Position, velocity, and acceleration

Given these identities, we can now figure out how to represent the position, velocity, and acceleration vectors of a particle using this reference frame.

Position

Position is straightforward:

\boldsymbol{ r} = x \ \hat {\mathbf{ i}} + y \ \hat {\mathbf{ j}}

It is just the distance from the origin in the direction of each of the unit vectors.

Velocity

Velocity is the time derivative of position:

\mathbf{v} = \frac{\mathrm{d}\mathbf{r}}{\mathrm{d}t} = \frac{\mathrm{d} (x \ \hat {\mathbf{ i}})}{\mathrm{d}t} + \frac{\mathrm{d} (y \ \hat {\mathbf{ j}})}{\mathrm{d}t}

By the product rule, this is:

\mathbf{v} = \dot x \ \hat {\mathbf{ i}} + x \dot{\ \hat {\mathbf{ i}}} + \dot y \ \hat {\mathbf{ j}} + y \dot{ \ \hat {\mathbf{ j}}}

Which from the identities above we know to be:

\mathbf{v} = \dot x \ \hat {\mathbf{ i}} + x \omega \ \hat {\mathbf{ j}} + \dot y \ \hat {\mathbf{ j}} - y \omega \ \hat {\mathbf{ i}} = (\dot x - y \omega) \ \hat {\mathbf{ i}} + (\dot y + x \omega) \ \hat {\mathbf{ j}}

or equivalently

\mathbf{v} = (\dot x \ \hat {\mathbf{ i}} + \dot y \ \hat {\mathbf{ j}}) + (y \dot{ \hat {\mathbf{ j}}} + x \dot{\hat {\mathbf{ i}}}) = \mathbf{v}_{rel} + \boldsymbol{\Omega} \times \mathbf{r}

where vrel is the velocity of the particle relative to the rotating coordinate system.

Acceleration
First to fourth derivatives of position

Acceleration is the time derivative of velocity.

We know that:

\boldsymbol{ a} = \frac{\mathrm{d}}{\mathrm{d}t} \boldsymbol{ v} = \frac{\mathrm{d} \boldsymbol{ v}_{rel}}{\mathrm{d}t} + \frac{\mathrm{d}}{\mathrm{d}t} \boldsymbol{\Omega} \times \boldsymbol{r}

Consider the \stackrel{\frac{ \mathrm{d} } { \mathrm{d} t }}{} \boldsymbol{ v}_{rel} part. \boldsymbol{ v}_{rel} has two parts we want to find the derivative of: the relative change in velocity (\boldsymbol{ a}_{rel}), and the change in the coordinate frame

(\boldsymbol{\Omega} \times \boldsymbol{ v}_{rel}).
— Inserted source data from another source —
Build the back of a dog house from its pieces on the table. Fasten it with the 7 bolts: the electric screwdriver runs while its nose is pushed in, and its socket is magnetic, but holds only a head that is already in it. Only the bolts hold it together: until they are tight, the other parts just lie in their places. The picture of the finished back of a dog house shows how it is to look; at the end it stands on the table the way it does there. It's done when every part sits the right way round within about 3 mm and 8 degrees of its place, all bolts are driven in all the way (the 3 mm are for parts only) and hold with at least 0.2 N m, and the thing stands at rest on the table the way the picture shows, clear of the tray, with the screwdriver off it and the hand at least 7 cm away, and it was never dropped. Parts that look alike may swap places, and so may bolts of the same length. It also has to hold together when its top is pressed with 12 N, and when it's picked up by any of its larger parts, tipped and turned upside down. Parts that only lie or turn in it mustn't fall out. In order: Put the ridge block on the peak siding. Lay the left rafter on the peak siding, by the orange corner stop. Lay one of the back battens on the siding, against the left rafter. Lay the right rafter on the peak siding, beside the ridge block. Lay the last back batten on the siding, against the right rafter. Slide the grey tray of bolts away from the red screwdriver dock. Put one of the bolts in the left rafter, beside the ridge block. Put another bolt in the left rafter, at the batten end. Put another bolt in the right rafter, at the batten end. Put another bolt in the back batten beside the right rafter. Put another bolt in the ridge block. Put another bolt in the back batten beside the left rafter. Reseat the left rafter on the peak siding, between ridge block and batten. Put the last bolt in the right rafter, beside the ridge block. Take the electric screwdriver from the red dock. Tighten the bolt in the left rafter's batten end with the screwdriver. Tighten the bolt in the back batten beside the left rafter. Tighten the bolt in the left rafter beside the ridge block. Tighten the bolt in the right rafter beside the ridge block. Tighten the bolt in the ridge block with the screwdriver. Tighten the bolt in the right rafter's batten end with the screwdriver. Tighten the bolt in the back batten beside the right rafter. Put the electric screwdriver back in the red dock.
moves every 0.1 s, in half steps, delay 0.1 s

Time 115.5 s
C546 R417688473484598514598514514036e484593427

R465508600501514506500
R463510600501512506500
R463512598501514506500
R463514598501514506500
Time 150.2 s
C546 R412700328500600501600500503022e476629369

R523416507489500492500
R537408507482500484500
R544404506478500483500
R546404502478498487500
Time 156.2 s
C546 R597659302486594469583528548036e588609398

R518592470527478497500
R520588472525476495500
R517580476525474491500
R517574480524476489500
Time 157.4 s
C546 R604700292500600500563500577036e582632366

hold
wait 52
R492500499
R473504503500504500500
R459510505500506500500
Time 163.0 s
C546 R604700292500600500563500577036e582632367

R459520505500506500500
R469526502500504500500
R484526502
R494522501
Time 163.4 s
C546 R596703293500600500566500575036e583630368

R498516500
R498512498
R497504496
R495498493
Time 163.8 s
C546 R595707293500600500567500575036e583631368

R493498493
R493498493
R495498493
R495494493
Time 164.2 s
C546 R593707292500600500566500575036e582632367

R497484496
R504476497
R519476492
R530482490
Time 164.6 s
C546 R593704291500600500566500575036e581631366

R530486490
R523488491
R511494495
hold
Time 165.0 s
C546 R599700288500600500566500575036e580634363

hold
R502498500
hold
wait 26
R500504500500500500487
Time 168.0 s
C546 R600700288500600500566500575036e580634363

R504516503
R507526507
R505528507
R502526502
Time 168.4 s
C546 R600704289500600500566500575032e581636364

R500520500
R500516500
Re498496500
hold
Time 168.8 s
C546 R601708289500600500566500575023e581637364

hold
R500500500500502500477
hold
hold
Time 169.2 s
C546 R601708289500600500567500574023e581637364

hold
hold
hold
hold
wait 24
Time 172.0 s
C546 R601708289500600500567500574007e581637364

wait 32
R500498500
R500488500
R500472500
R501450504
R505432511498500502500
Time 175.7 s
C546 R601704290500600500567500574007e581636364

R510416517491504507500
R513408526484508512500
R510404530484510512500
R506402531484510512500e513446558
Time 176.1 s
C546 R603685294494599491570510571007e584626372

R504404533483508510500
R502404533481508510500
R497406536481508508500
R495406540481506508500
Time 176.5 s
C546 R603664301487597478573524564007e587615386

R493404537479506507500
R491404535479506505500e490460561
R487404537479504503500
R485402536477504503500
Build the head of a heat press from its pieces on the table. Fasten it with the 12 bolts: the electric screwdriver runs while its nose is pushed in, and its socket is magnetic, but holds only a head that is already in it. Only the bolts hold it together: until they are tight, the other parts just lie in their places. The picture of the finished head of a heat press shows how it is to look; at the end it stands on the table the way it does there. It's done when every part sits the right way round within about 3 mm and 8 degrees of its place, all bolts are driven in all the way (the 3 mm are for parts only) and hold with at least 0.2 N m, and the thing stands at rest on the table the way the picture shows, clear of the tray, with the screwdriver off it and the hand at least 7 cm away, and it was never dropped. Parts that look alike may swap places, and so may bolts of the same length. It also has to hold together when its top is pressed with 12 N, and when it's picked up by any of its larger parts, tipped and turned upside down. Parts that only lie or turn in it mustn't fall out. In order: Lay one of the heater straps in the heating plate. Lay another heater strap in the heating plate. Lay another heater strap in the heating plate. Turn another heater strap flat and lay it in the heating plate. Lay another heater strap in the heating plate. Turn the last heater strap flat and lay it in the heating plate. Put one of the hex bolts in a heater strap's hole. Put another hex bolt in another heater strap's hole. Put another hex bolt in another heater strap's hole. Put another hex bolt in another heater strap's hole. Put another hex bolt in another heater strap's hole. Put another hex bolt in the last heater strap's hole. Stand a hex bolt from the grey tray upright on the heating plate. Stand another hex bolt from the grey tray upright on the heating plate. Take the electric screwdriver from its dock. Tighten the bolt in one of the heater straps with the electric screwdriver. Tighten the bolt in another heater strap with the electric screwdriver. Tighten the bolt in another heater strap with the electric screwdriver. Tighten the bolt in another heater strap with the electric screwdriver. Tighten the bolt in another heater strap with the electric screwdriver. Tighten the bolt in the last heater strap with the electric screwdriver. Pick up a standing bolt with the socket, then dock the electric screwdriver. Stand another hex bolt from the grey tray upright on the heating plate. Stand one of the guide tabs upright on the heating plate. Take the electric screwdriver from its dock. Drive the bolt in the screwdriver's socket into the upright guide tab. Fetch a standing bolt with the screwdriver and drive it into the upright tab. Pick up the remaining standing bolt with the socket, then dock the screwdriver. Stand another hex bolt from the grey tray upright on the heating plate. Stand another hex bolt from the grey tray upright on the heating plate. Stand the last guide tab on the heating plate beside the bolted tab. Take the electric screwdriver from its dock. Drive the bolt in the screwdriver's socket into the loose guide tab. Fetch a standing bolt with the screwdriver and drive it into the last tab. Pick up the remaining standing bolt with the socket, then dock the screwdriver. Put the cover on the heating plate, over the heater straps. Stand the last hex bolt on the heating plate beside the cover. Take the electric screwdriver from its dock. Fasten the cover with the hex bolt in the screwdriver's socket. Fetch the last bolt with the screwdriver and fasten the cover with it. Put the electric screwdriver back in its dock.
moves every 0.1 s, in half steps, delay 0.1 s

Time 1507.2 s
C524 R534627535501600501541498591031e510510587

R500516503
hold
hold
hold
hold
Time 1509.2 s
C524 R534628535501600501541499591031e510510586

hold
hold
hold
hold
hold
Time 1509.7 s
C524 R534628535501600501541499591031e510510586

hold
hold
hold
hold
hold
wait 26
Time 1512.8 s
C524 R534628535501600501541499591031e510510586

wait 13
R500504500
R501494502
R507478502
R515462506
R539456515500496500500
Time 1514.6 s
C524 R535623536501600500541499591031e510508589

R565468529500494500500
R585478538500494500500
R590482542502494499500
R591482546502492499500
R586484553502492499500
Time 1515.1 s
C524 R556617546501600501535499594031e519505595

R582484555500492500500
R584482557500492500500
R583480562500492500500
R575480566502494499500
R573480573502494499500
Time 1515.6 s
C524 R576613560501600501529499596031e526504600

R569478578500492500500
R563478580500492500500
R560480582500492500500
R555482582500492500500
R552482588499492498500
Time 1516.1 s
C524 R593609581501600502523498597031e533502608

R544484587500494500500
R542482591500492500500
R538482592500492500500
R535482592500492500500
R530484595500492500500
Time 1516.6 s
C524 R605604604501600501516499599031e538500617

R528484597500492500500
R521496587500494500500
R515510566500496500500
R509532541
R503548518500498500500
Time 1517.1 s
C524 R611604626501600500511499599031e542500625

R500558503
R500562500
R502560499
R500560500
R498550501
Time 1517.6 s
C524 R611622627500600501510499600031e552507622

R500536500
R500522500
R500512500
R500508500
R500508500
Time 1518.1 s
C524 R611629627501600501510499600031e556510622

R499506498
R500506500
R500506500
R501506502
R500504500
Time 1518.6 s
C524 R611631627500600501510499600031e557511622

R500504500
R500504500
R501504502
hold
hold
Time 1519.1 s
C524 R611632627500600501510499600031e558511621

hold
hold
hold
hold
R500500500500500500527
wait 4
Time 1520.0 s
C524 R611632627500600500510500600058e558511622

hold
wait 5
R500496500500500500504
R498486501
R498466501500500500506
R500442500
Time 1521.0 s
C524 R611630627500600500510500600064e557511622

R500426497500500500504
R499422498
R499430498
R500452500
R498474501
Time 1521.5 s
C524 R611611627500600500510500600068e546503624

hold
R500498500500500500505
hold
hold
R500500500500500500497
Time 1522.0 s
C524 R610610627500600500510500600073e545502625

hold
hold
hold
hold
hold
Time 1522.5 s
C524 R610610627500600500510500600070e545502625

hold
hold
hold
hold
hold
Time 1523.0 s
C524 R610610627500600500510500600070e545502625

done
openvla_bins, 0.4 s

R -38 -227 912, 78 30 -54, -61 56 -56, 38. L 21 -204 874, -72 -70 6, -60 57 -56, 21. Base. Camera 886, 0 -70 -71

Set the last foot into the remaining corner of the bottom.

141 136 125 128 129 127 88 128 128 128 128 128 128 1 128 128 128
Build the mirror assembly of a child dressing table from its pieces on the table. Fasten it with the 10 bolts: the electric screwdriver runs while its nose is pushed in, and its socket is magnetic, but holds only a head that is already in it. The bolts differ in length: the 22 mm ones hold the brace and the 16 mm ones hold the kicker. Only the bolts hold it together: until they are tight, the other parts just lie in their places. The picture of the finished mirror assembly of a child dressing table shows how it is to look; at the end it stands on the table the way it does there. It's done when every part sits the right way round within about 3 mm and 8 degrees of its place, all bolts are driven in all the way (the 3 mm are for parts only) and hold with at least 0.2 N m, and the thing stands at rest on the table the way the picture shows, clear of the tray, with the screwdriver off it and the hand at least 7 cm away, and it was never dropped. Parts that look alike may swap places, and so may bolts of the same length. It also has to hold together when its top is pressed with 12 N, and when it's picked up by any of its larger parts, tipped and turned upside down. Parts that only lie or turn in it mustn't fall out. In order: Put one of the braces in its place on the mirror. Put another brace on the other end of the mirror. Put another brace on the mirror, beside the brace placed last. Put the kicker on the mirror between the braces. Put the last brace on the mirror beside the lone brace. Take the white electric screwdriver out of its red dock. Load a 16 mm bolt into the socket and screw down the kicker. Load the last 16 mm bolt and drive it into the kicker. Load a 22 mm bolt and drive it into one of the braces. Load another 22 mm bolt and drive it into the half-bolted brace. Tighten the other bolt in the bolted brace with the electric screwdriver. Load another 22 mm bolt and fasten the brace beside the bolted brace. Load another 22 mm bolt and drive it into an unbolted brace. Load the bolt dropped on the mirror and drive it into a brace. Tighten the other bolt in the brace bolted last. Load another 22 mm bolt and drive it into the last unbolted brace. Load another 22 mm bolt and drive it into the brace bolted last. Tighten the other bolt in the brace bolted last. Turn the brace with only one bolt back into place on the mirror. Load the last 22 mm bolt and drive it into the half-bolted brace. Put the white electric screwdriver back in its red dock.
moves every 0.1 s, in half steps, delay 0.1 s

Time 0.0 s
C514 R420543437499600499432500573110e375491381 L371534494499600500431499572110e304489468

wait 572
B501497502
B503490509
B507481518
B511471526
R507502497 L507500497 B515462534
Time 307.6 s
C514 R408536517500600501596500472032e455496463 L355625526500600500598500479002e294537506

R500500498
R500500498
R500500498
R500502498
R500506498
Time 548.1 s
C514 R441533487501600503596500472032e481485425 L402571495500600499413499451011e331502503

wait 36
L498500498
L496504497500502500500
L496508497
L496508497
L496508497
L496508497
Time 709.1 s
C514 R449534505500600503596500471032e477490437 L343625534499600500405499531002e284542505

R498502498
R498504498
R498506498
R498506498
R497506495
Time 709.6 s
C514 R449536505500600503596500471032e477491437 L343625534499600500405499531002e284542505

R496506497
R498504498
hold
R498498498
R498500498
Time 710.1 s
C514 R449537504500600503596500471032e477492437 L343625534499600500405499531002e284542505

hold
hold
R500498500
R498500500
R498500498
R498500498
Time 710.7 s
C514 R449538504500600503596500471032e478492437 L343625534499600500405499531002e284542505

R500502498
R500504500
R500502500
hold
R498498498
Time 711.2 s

\frac{\mathrm{d} \boldsymbol{ v}_{rel}}{\mathrm{d}t} = \boldsymbol{ a}_{rel} + \boldsymbol{\Omega} \times \boldsymbol{ v}_{rel}

Next, consider \stackrel{\frac{\mathrm{d}}{\mathrm{d}t}}{} (\boldsymbol{\Omega} \times\boldsymbol{ r}). Using the chain rule:

\frac{\mathrm{d} (\boldsymbol{\Omega} \times \boldsymbol{ r})}{\mathrm{d}t} = \dot{\boldsymbol{\Omega}} \times \boldsymbol{ r} + \boldsymbol{\Omega} \times \dot{\boldsymbol{ r}}
\dot{\boldsymbol{ r}}=\boldsymbol{ v}=\boldsymbol{ v}_{rel} + \boldsymbol{\Omega} \times \boldsymbol{ r} from above:
\frac{\mathrm{d} (\boldsymbol{\Omega} \times \boldsymbol{ r})}{\mathrm{d}t} = \dot{\boldsymbol{\Omega}} \times \boldsymbol{ r} + \boldsymbol{\Omega} \times (\boldsymbol{\Omega} \times\boldsymbol{ r}) + \boldsymbol{\Omega} \times \boldsymbol{ v}_{rel}

So all together:

\boldsymbol{ a} = \boldsymbol{ a}_{rel} + \boldsymbol{\Omega} \times \boldsymbol{ v}_{rel} + \dot{\boldsymbol{\Omega}} \times \boldsymbol{ r} + \boldsymbol{\Omega} \times (\boldsymbol{\Omega} \times \boldsymbol{ r}) + \boldsymbol{\Omega} \times \boldsymbol{ v}_{rel}

And collecting terms:[10]

\boldsymbol{ a} = \boldsymbol{ a}_{rel} + 2(\boldsymbol{\Omega} \times \boldsymbol{ v}_{rel}) + \dot{\boldsymbol{\Omega}} \times \boldsymbol{ r} + \boldsymbol{\Omega} \times (\boldsymbol{\Omega} \times \boldsymbol{ r})\ .

Kinematic constraints

A kinematic constraint is any condition relating properties of a dynamic system that must hold true at all times. Below are some common examples:

Rolling without slipping

An object that rolls against a surface without slipping obeys the condition that the velocity of its center of mass is equal to the cross product of its angular velocity with a vector from the point of contact to the center of mass,

 \boldsymbol{ v}_G(t) = \boldsymbol{\Omega} \times \boldsymbol{ r}_{G/O}.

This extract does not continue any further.